We demonstrate and detail a full anisotropic effective mass Density Functional Theory model of heavily P-doped Silicon quantum dots of arbitrary shape, and use it to calculate the electronic structure of isolated single and double Quantum Dot structures. The Finite Difference method is employed to solve the anisotropic effective mass Schrodinger equation, and also a novel solution of the Poisson equation with freespace boundary conditions. Results are given for both single and double dot structures with a demonstration of the effects of varying several geometric and electronic parameters.

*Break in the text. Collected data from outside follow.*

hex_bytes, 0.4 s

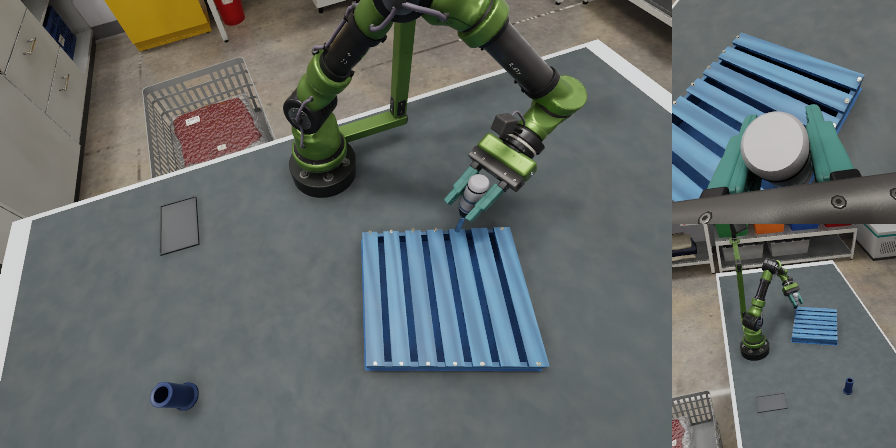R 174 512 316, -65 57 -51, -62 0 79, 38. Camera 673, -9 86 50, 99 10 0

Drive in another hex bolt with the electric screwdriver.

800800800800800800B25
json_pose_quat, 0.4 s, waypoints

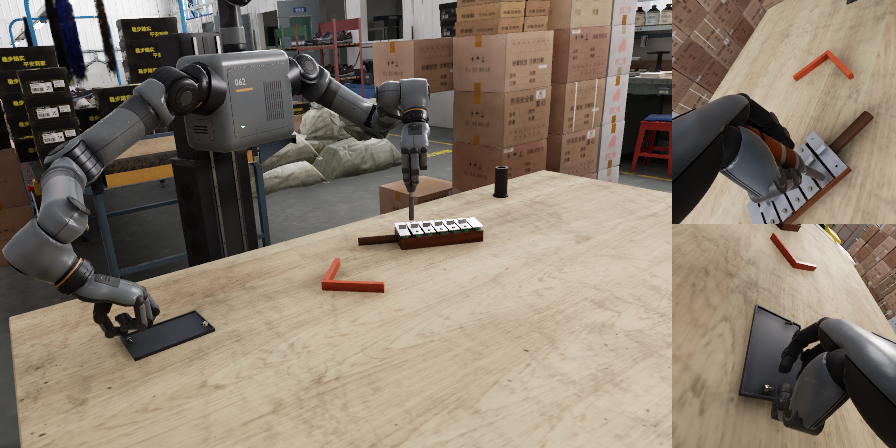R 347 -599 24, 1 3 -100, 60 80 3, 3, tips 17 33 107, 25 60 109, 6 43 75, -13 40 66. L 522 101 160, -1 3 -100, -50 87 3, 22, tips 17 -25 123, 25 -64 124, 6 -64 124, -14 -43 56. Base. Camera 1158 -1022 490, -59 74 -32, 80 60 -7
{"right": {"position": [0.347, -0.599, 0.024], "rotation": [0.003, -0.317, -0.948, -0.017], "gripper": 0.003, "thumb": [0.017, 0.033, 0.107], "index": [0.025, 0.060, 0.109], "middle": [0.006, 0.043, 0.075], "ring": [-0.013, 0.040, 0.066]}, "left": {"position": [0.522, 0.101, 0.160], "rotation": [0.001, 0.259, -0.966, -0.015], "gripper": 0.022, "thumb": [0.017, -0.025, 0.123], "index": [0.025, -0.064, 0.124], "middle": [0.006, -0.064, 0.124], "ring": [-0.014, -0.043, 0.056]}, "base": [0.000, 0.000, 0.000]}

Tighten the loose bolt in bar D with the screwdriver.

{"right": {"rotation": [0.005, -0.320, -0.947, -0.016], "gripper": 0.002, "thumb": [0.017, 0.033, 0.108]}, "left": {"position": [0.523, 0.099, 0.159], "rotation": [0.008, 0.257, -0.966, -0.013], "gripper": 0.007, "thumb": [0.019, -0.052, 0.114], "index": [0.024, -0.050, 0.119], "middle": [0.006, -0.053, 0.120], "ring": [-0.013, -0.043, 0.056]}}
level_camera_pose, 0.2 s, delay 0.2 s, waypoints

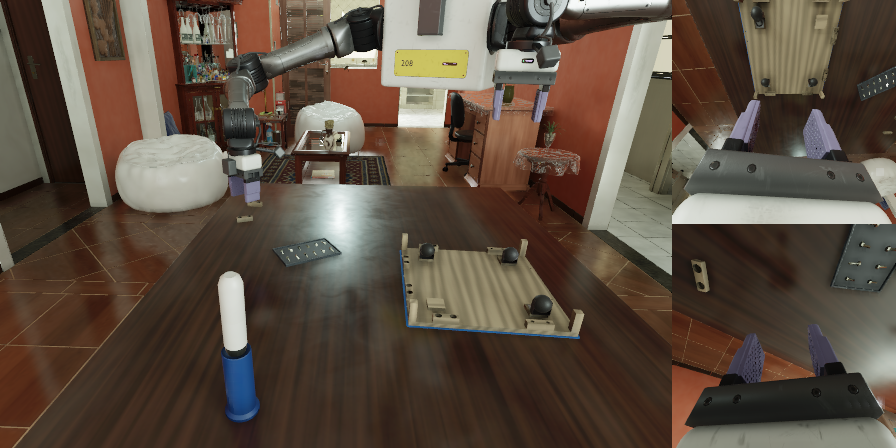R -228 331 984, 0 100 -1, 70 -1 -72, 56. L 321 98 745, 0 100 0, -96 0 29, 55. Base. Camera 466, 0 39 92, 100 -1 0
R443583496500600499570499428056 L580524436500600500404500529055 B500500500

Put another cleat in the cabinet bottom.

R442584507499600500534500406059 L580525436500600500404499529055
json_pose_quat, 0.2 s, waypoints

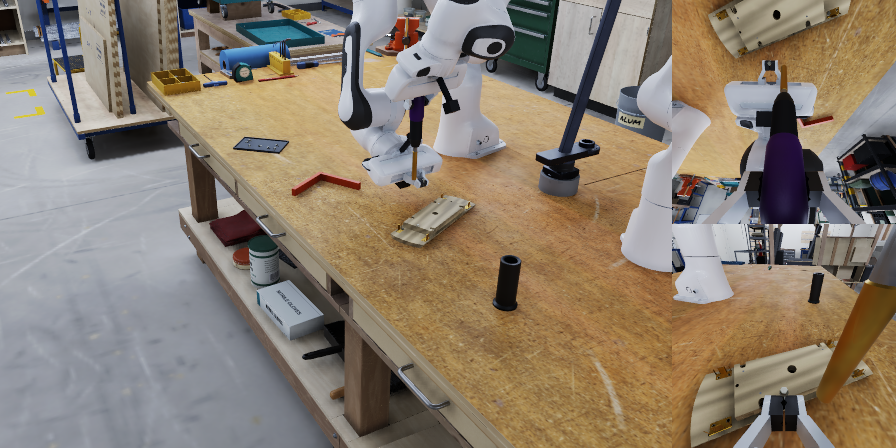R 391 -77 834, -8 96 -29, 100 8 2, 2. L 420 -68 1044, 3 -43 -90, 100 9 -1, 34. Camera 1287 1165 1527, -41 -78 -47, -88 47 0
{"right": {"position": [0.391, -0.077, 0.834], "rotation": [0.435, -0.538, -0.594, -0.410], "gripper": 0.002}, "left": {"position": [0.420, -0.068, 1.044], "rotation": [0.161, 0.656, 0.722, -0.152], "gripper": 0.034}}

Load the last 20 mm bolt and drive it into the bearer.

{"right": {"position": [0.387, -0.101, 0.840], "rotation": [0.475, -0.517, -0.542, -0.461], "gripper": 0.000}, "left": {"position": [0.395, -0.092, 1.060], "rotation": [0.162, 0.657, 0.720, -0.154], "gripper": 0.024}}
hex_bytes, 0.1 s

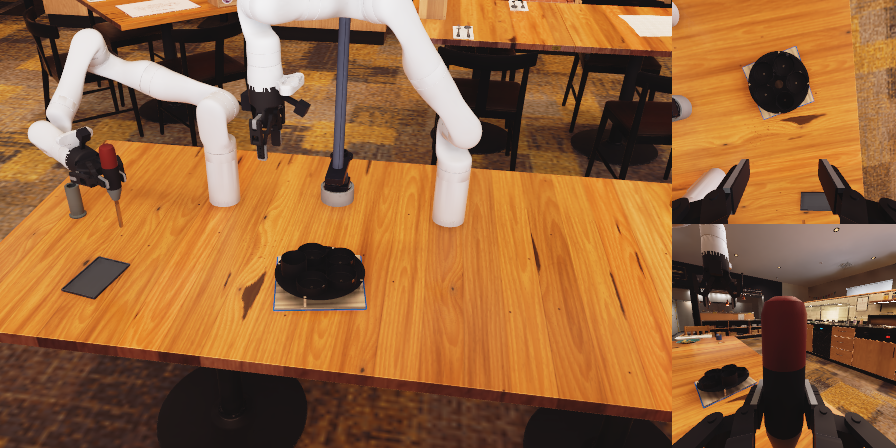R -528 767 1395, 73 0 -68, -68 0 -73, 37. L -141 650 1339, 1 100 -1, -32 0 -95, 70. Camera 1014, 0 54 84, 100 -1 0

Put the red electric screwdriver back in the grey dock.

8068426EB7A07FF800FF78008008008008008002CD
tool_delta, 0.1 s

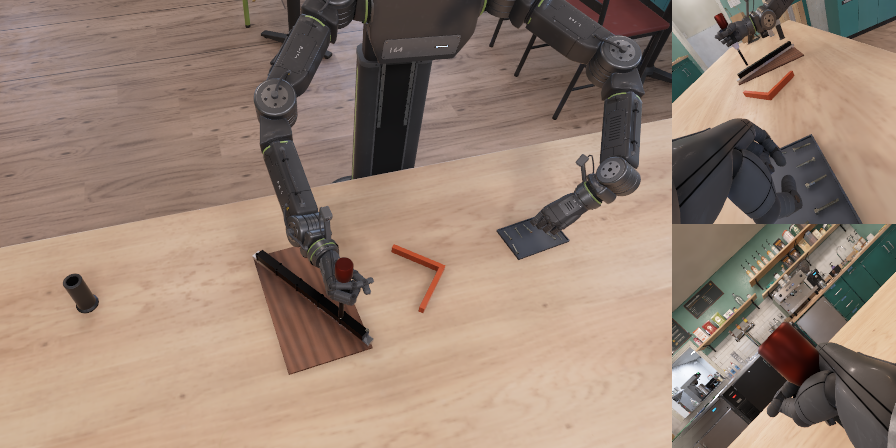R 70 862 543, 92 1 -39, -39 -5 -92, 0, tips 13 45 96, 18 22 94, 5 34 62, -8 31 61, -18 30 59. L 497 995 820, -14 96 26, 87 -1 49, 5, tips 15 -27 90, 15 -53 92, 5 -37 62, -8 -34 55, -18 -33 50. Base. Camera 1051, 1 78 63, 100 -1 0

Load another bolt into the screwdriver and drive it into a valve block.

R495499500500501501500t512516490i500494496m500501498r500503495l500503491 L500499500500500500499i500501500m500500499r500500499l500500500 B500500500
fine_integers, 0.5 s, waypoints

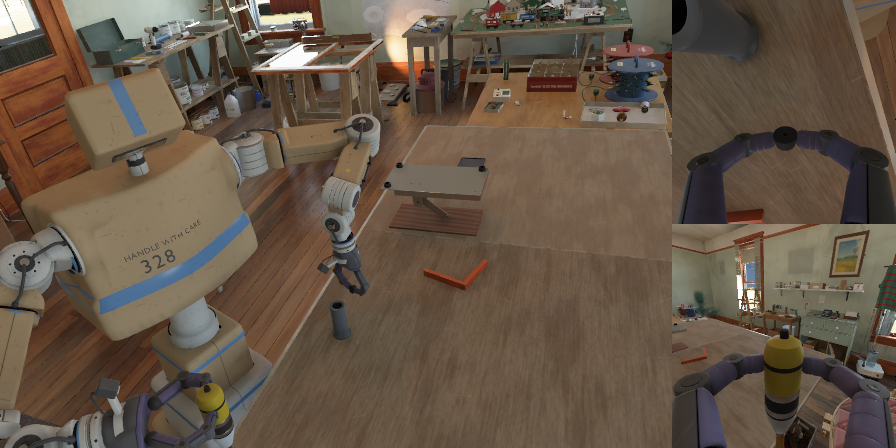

Typical dot parameters are 10 nm diameter, 10 nm tall, containing 50 free electrons and with 100 static electrons distributed along the oxidised surface. In varying the magnitude of a potential gradient along the inter-dot axis of IDQDs, we see two regimes of charge movement; a discrete regime where the orbitals are well confined to one dot and a continuous regime where there are orbitals delocalised occupying both dots or the the neck region. Thus we see the transition from one dot to two. Significant instability in the solution of the discrete regime is also discussed.

Item Type: Thesis (Doctoral)
Divisions : Theses
Authors : Howard, Philip John.
Date : 2013
Additional Information : Thesis (Ph.D.)--University of Surrey (United Kingdom), 2013.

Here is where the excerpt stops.